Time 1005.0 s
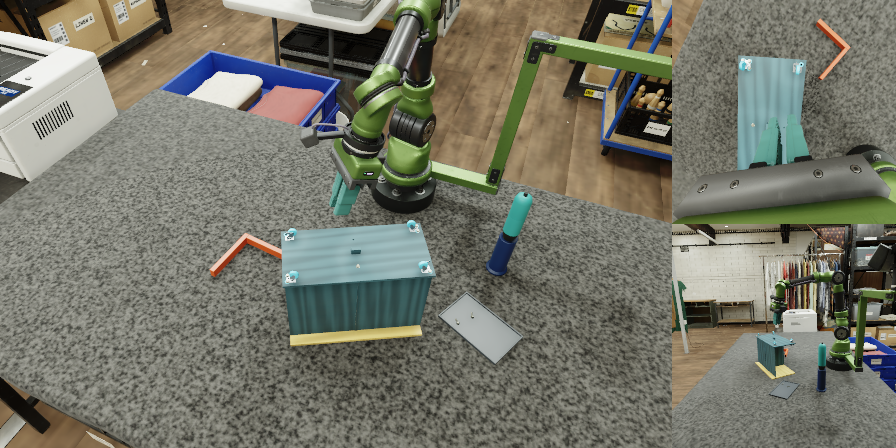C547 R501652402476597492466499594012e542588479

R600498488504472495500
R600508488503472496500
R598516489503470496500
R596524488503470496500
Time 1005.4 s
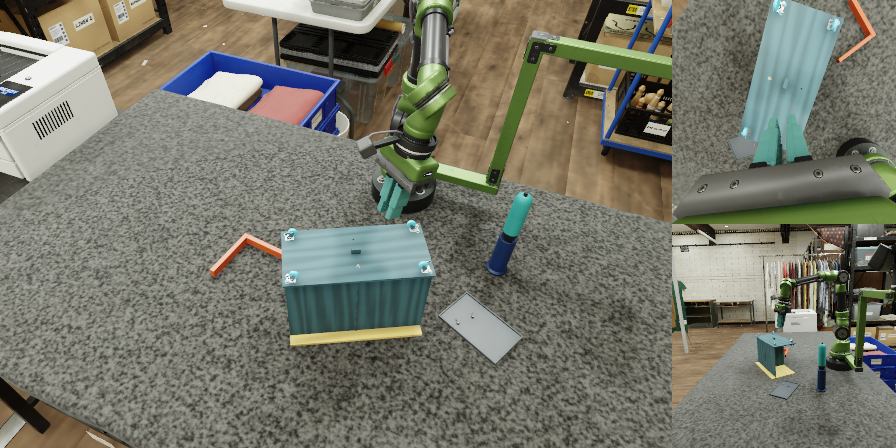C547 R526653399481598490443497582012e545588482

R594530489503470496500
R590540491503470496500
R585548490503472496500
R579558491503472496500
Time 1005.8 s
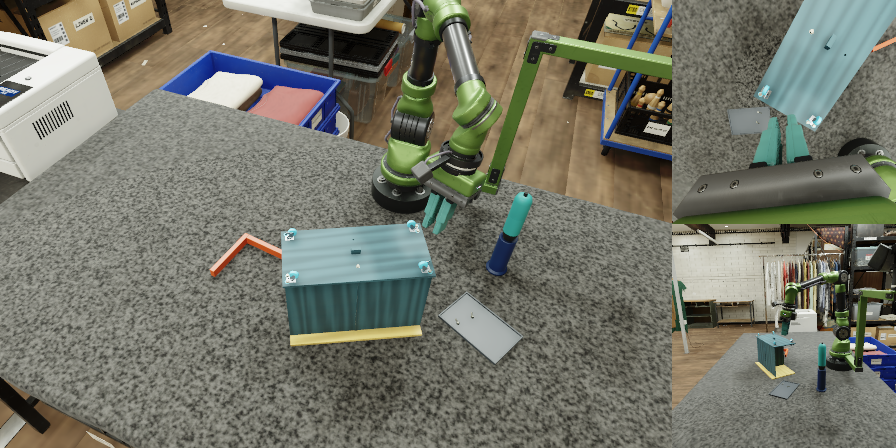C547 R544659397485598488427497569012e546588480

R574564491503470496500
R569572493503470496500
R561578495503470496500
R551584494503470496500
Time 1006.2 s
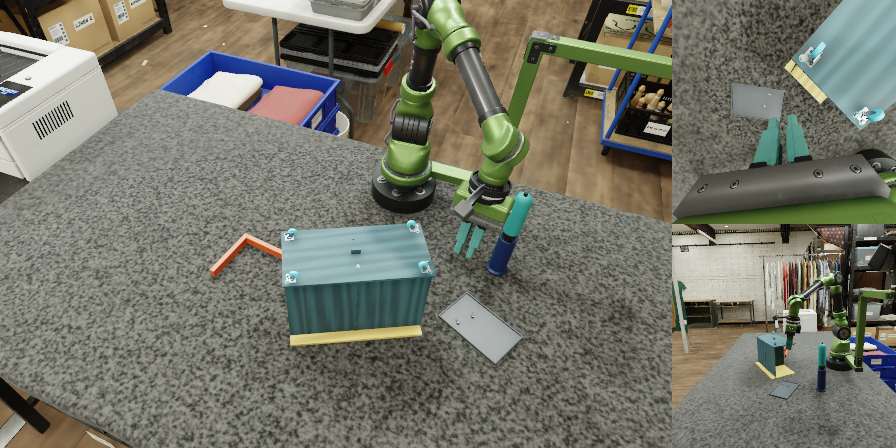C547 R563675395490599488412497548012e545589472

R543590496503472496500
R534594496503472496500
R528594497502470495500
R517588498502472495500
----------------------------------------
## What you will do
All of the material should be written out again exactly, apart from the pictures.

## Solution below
Time 1005.0 s
C547 R501652402476597492466499594012e542588479

R600498488504472495500
R600508488503472496500
R598516489503470496500
R596524488503470496500
Time 1005.4 s
C547 R526653399481598490443497582012e545588482

R594530489503470496500
R590540491503470496500
R585548490503472496500
R579558491503472496500
Time 1005.8 s
C547 R544659397485598488427497569012e546588480

R574564491503470496500
R569572493503470496500
R561578495503470496500
R551584494503470496500
Time 1006.2 s
C547 R563675395490599488412497548012e545589472

R543590496503472496500
R534594496503472496500
R528594497502470495500
R517588498502472495500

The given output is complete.